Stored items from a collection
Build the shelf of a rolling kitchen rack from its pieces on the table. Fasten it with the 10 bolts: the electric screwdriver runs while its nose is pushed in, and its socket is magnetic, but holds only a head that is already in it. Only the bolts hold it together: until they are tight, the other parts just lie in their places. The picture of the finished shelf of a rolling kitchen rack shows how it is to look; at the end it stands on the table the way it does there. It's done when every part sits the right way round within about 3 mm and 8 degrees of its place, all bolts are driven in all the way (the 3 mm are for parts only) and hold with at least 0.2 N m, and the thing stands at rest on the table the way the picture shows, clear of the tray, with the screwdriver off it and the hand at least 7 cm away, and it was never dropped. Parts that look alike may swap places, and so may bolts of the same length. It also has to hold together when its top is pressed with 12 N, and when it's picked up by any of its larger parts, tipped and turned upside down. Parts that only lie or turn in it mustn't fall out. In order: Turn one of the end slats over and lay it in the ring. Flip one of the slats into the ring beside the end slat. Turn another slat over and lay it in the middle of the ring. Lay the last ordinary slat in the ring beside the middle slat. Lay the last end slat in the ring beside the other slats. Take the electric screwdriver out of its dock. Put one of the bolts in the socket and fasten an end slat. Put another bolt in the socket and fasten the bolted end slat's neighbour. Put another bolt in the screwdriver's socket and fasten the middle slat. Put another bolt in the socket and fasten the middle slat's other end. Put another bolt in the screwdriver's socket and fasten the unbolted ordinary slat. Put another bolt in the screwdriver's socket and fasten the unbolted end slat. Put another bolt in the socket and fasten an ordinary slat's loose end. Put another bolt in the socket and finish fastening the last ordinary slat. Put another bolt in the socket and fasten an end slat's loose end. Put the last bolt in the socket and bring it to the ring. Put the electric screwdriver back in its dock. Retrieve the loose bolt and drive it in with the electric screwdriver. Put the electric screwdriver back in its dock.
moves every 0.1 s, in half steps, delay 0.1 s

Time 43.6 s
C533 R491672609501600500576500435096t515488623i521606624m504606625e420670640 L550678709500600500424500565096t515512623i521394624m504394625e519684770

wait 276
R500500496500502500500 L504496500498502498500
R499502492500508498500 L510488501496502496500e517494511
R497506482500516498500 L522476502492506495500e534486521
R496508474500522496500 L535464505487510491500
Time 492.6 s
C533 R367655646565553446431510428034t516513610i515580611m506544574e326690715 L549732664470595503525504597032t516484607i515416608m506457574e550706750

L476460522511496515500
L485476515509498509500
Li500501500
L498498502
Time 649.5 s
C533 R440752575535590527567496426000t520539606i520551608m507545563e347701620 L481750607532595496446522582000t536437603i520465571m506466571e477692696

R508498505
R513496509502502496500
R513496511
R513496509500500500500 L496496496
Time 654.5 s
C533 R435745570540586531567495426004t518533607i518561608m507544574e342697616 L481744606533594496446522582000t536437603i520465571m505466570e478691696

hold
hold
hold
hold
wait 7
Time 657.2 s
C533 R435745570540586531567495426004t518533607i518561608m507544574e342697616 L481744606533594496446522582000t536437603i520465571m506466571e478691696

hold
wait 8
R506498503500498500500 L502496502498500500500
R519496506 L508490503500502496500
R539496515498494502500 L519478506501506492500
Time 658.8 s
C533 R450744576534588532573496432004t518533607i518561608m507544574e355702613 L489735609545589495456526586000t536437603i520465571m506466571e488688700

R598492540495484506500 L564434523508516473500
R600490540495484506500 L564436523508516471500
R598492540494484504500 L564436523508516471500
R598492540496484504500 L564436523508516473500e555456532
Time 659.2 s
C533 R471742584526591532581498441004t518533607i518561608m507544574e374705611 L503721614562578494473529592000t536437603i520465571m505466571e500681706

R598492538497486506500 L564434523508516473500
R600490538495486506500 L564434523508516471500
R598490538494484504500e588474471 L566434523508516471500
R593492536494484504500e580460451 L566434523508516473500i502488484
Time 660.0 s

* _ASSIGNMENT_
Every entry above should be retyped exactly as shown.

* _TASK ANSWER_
Build the shelf of a rolling kitchen rack from its pieces on the table. Fasten it with the 10 bolts: the electric screwdriver runs while its nose is pushed in, and its socket is magnetic, but holds only a head that is already in it. Only the bolts hold it together: until they are tight, the other parts just lie in their places. The picture of the finished shelf of a rolling kitchen rack shows how it is to look; at the end it stands on the table the way it does there. It's done when every part sits the right way round within about 3 mm and 8 degrees of its place, all bolts are driven in all the way (the 3 mm are for parts only) and hold with at least 0.2 N m, and the thing stands at rest on the table the way the picture shows, clear of the tray, with the screwdriver off it and the hand at least 7 cm away, and it was never dropped. Parts that look alike may swap places, and so may bolts of the same length. It also has to hold together when its top is pressed with 12 N, and when it's picked up by any of its larger parts, tipped and turned upside down. Parts that only lie or turn in it mustn't fall out. In order: Turn one of the end slats over and lay it in the ring. Flip one of the slats into the ring beside the end slat. Turn another slat over and lay it in the middle of the ring. Lay the last ordinary slat in the ring beside the middle slat. Lay the last end slat in the ring beside the other slats. Take the electric screwdriver out of its dock. Put one of the bolts in the socket and fasten an end slat. Put another bolt in the socket and fasten the bolted end slat's neighbour. Put another bolt in the screwdriver's socket and fasten the middle slat. Put another bolt in the socket and fasten the middle slat's other end. Put another bolt in the screwdriver's socket and fasten the unbolted ordinary slat. Put another bolt in the screwdriver's socket and fasten the unbolted end slat. Put another bolt in the socket and fasten an ordinary slat's loose end. Put another bolt in the socket and finish fastening the last ordinary slat. Put another bolt in the socket and fasten an end slat's loose end. Put the last bolt in the socket and bring it to the ring. Put the electric screwdriver back in its dock. Retrieve the loose bolt and drive it in with the electric screwdriver. Put the electric screwdriver back in its dock.
moves every 0.1 s, in half steps, delay 0.1 s

Time 43.6 s
C533 R491672609501600500576500435096t515488623i521606624m504606625e420670640 L550678709500600500424500565096t515512623i521394624m504394625e519684770

wait 276
R500500496500502500500 L504496500498502498500
R499502492500508498500 L510488501496502496500e517494511
R497506482500516498500 L522476502492506495500e534486521
R496508474500522496500 L535464505487510491500
Time 492.6 s
C533 R367655646565553446431510428034t516513610i515580611m506544574e326690715 L549732664470595503525504597032t516484607i515416608m506457574e550706750

L476460522511496515500
L485476515509498509500
Li500501500
L498498502
Time 649.5 s
C533 R440752575535590527567496426000t520539606i520551608m507545563e347701620 L481750607532595496446522582000t536437603i520465571m506466571e477692696

R508498505
R513496509502502496500
R513496511
R513496509500500500500 L496496496
Time 654.5 s
C533 R435745570540586531567495426004t518533607i518561608m507544574e342697616 L481744606533594496446522582000t536437603i520465571m505466570e478691696

hold
hold
hold
hold
wait 7
Time 657.2 s
C533 R435745570540586531567495426004t518533607i518561608m507544574e342697616 L481744606533594496446522582000t536437603i520465571m506466571e478691696

hold
wait 8
R506498503500498500500 L502496502498500500500
R519496506 L508490503500502496500
R539496515498494502500 L519478506501506492500
Time 658.8 s
C533 R450744576534588532573496432004t518533607i518561608m507544574e355702613 L489735609545589495456526586000t536437603i520465571m506466571e488688700

R598492540495484506500 L564434523508516473500
R600490540495484506500 L564436523508516471500
R598492540494484504500 L564436523508516471500
R598492540496484504500 L564436523508516473500e555456532
Time 659.2 s
C533 R471742584526591532581498441004t518533607i518561608m507544574e374705611 L503721614562578494473529592000t536437603i520465571m505466571e500681706

R598492538497486506500 L564434523508516473500
R600490538495486506500 L564434523508516471500
R598490538494484504500e588474471 L566434523508516471500
R593492536494484504500e580460451 L566434523508516473500i502488484
Time 660.0 s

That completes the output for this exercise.